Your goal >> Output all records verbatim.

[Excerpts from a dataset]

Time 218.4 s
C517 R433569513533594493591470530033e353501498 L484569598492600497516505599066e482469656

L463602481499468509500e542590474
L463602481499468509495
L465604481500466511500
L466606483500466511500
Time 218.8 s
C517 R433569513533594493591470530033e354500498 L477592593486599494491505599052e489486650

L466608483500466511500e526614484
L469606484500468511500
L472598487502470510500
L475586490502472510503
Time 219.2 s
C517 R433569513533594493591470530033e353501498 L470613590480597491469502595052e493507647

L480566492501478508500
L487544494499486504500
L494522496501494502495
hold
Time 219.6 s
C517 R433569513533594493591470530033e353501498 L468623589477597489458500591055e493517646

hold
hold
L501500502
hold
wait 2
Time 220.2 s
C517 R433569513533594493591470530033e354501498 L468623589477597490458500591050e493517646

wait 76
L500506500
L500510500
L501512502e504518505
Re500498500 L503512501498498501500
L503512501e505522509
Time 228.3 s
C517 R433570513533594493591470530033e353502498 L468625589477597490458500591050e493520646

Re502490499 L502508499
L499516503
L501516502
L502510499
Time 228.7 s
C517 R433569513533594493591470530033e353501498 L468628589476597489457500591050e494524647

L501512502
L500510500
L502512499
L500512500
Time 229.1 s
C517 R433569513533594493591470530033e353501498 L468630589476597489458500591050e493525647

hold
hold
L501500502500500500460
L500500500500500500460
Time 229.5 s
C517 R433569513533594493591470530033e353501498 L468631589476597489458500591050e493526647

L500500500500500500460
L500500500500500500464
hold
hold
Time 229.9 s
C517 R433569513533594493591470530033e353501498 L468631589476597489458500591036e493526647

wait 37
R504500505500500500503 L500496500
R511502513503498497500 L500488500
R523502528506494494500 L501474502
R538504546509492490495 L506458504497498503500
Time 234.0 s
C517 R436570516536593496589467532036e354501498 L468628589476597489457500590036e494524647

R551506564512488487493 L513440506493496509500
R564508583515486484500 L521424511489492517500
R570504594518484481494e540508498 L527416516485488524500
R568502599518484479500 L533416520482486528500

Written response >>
Time 218.4 s
C517 R433569513533594493591470530033e353501498 L484569598492600497516505599066e482469656

L463602481499468509500e542590474
L463602481499468509495
L465604481500466511500
L466606483500466511500
Time 218.8 s
C517 R433569513533594493591470530033e354500498 L477592593486599494491505599052e489486650

L466608483500466511500e526614484
L469606484500468511500
L472598487502470510500
L475586490502472510503
Time 219.2 s
C517 R433569513533594493591470530033e353501498 L470613590480597491469502595052e493507647

L480566492501478508500
L487544494499486504500
L494522496501494502495
hold
Time 219.6 s
C517 R433569513533594493591470530033e353501498 L468623589477597489458500591055e493517646

hold
hold
L501500502
hold
wait 2
Time 220.2 s
C517 R433569513533594493591470530033e354501498 L468623589477597490458500591050e493517646

wait 76
L500506500
L500510500
L501512502e504518505
Re500498500 L503512501498498501500
L503512501e505522509
Time 228.3 s
C517 R433570513533594493591470530033e353502498 L468625589477597490458500591050e493520646

Re502490499 L502508499
L499516503
L501516502
L502510499
Time 228.7 s
C517 R433569513533594493591470530033e353501498 L468628589476597489457500591050e494524647

L501512502
L500510500
L502512499
L500512500
Time 229.1 s
C517 R433569513533594493591470530033e353501498 L468630589476597489458500591050e493525647

hold
hold
L501500502500500500460
L500500500500500500460
Time 229.5 s
C517 R433569513533594493591470530033e353501498 L468631589476597489458500591050e493526647

L500500500500500500460
L500500500500500500464
hold
hold
Time 229.9 s
C517 R433569513533594493591470530033e353501498 L468631589476597489458500591036e493526647

wait 37
R504500505500500500503 L500496500
R511502513503498497500 L500488500
R523502528506494494500 L501474502
R538504546509492490495 L506458504497498503500
Time 234.0 s
C517 R436570516536593496589467532036e354501498 L468628589476597489457500590036e494524647

R551506564512488487493 L513440506493496509500
R564508583515486484500 L521424511489492517500
R570504594518484481494e540508498 L527416516485488524500
R568502599518484479500 L533416520482486528500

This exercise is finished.